How Anti-Aging Costmetics Work

 A team of investigators from UC Davis and Peking University have discovered a mechanism that may explain how alpha hydroxyl acids (AHAs) -- the key ingredient in cosmetic chemical peels and wrinkle-reducing creams - work to enhance skin appearance. An understanding of the underlying process may lead to better cosmetic formulations as well as have medical applications. 

The findings were published in the Journal of Biological Chemistry in an article entitled "Intracellular proton-mediated activation of TRPV3 channels accounts for exfoliation effect of alpha hydroxyl acids on keratinocytes." 

AHAs are a group of weak acids typically derived from natural sources such as sugar cane, sour milk, apples and citrus that are well known in the cosmetics industry for their ability to enhance the appearance and texture of skin. Before this research, little was known about how AHAs actually caused skin to flake off and expose fresh, underlying skin. 

The cellular pathway the research team studied focuses on an ion channel -- known as transient receptor potential vanilloid 3 (TRPV3) -- located in the cell membrane of keratinocytes, the predominant cell type in the outer layer of skin. The channel is known from other studies to play an important role in normal skin physiology and temperature sensitivity. 

In a series of experiments that involved recording electrical currents across cultured cells exposed to AHAs, the investigators developed a model that describes how glycolic acid (the smallest and most biologically available AHA) enters into keratinocytes and generates free protons, creating acidic conditions within the cell. The low pH strongly activates the TRPV3 ion channel, opening it and allowing calcium ions to flow into the cell. Because more protons also enter through the open TRPV3 channel, the process feeds on itself. The resulting calcium ion overload in the cell leads to its death and skin exfoliation. 

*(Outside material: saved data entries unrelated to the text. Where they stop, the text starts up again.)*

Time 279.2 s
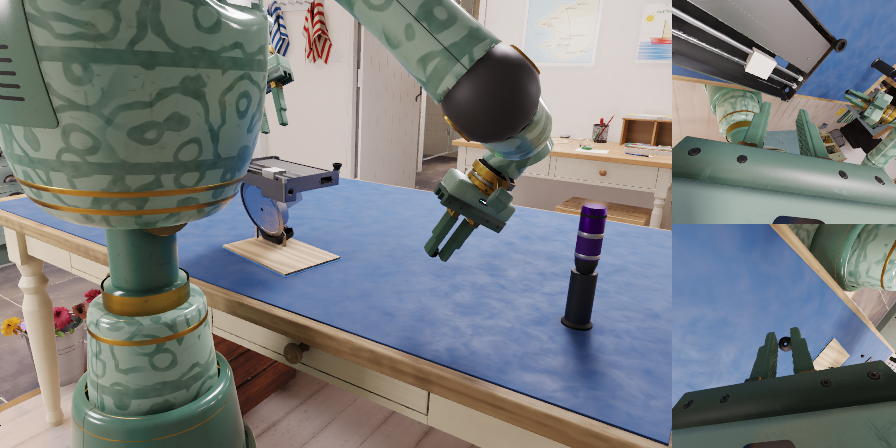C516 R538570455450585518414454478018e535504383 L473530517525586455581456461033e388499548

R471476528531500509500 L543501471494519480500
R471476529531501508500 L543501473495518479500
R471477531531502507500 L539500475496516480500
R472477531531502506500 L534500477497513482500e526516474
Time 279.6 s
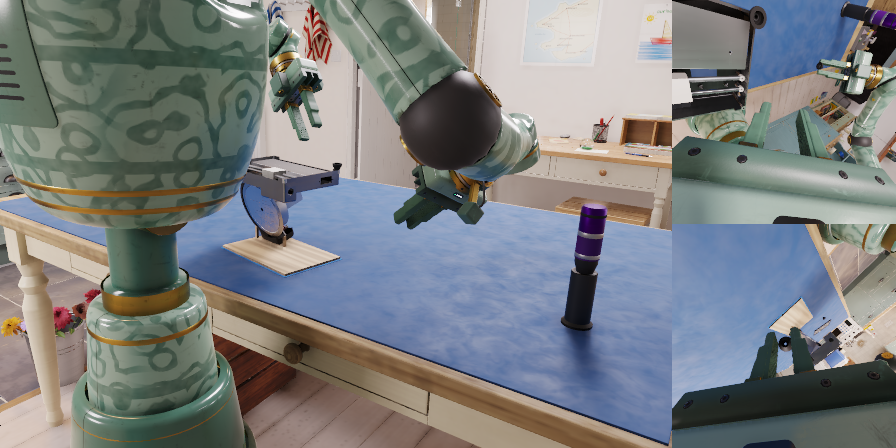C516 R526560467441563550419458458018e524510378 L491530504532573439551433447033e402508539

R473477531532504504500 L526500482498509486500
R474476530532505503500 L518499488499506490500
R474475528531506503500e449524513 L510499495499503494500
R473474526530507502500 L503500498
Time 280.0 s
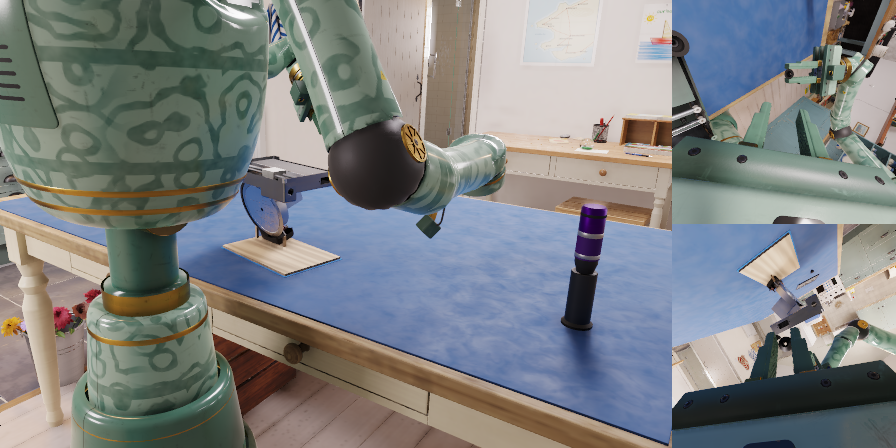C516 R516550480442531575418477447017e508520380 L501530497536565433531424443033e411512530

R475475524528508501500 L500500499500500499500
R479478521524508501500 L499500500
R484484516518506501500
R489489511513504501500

"Our experiments are the first to show that the TRPV3 ion channel is likely to be the target of the most effective skin enhancer in the cosmetics industry," said Jie Zheng, professor of physiology and membrane biology at UC Davis and one of the principal investigators of the study. "Although AHAs have been used for years, no one until now understood their likely mechanism of action." 

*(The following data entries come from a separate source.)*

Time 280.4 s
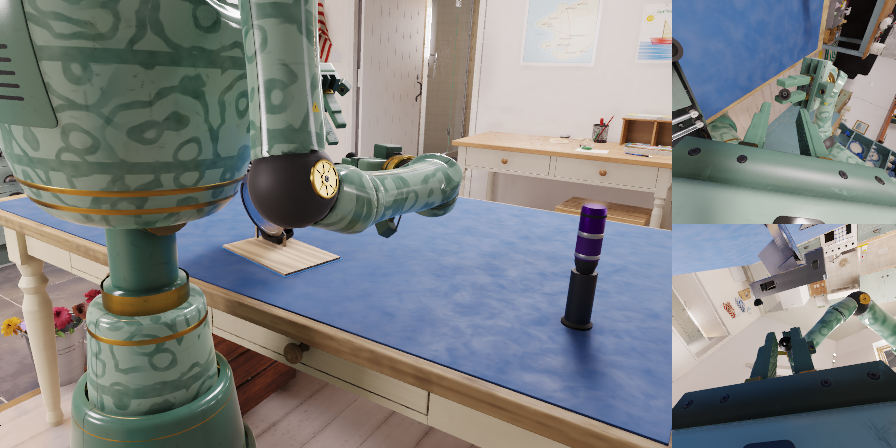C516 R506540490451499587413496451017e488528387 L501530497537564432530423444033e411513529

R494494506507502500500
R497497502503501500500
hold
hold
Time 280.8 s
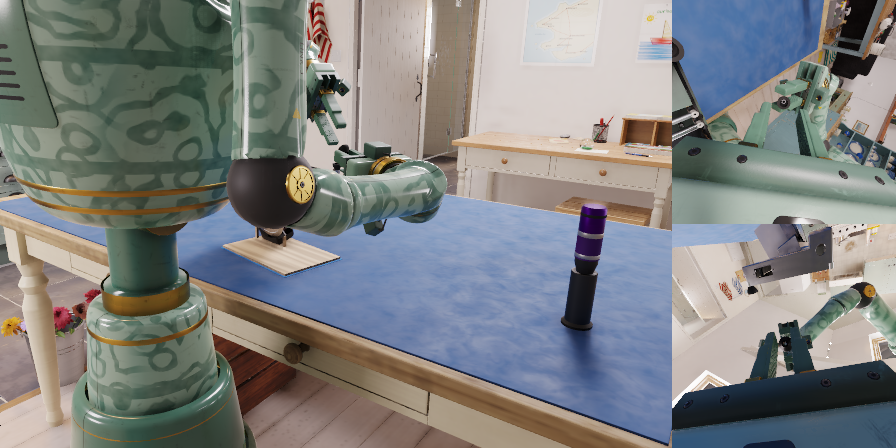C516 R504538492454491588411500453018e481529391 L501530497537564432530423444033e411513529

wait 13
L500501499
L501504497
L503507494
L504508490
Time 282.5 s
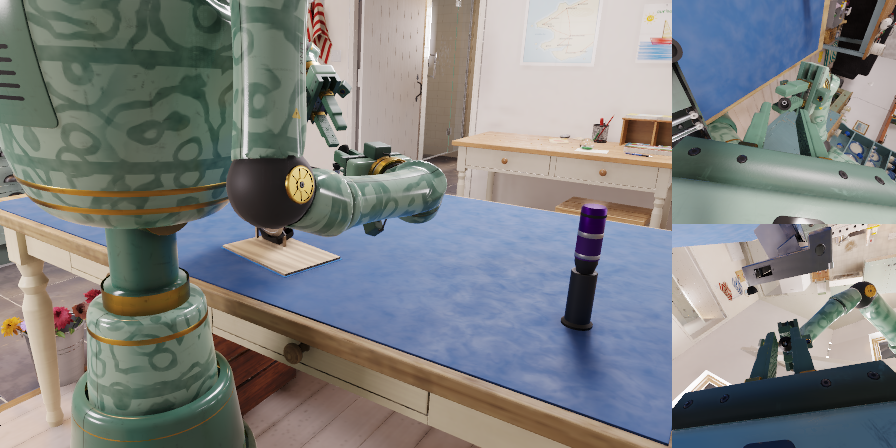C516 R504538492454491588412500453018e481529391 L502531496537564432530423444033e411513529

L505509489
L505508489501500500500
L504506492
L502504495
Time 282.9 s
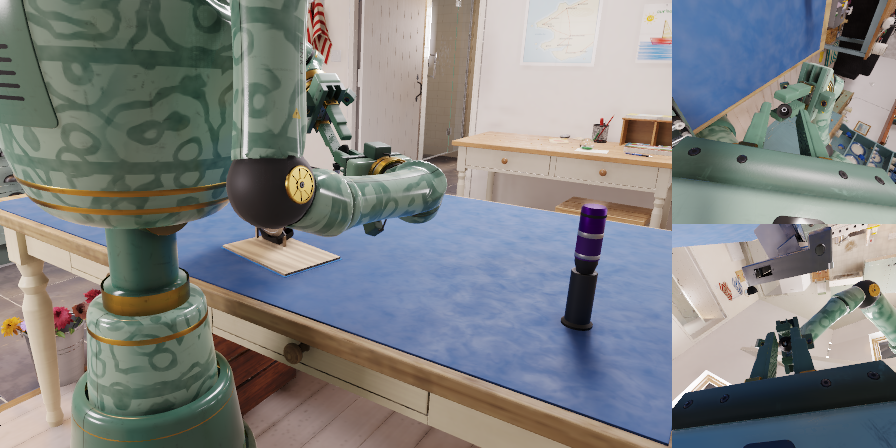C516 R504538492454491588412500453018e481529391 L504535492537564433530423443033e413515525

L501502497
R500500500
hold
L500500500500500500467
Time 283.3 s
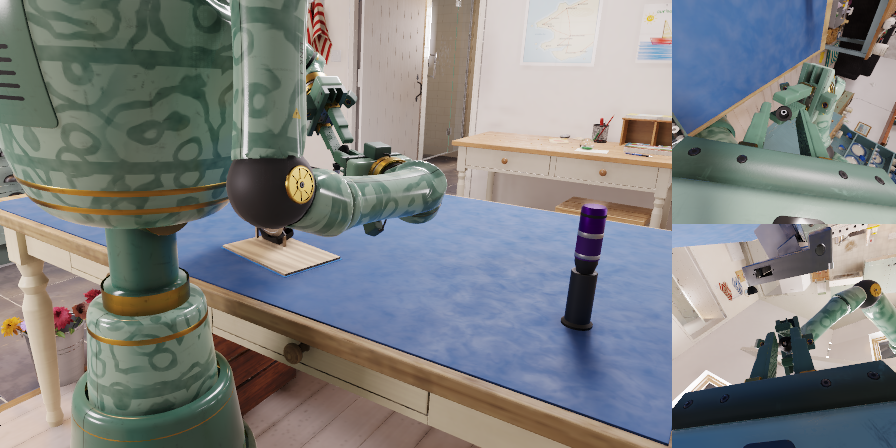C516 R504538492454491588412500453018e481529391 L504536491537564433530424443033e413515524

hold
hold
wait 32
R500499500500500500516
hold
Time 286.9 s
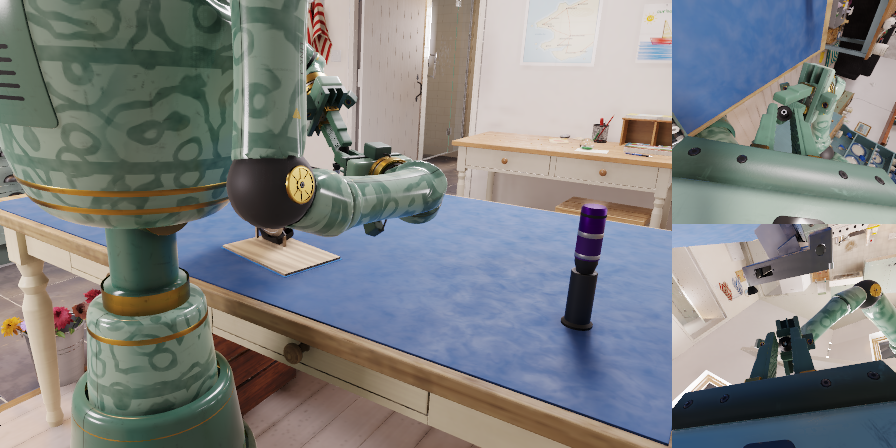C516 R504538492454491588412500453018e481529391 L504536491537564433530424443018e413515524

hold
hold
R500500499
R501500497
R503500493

Besides being found in skin cells, TRPV3 also is found in cells in many areas of the nervous system and is sensitive to temperature as well as acidity. The authors speculate that the channel may have a variety of important physiological functions, including pain control. 

Lead author Xu Cao, who conducted the study with UC Davis scientists as a visiting student from Peking University Health Science Center, focuses on TRPV3 channel research. With a team of researchers in China, he recently contributed to the discovery that a mutation in TRPV3 leads to Olmsted syndrome, a rare congenital disorder characterized by severe itching and horny skin development over the palms of the hands and soles of the feet. While in the UC Davis Department of Physiology and Membrane Biology, Cao discovered that AHAs also utilize the TRPV3 channel. 

"Calcium channels are becoming increasingly recognized as having vital functions in skin physiology," said Cao. "TRPV3 has the potential to become an important target not only for the cosmetics industry but for analgesia and treating skin disease."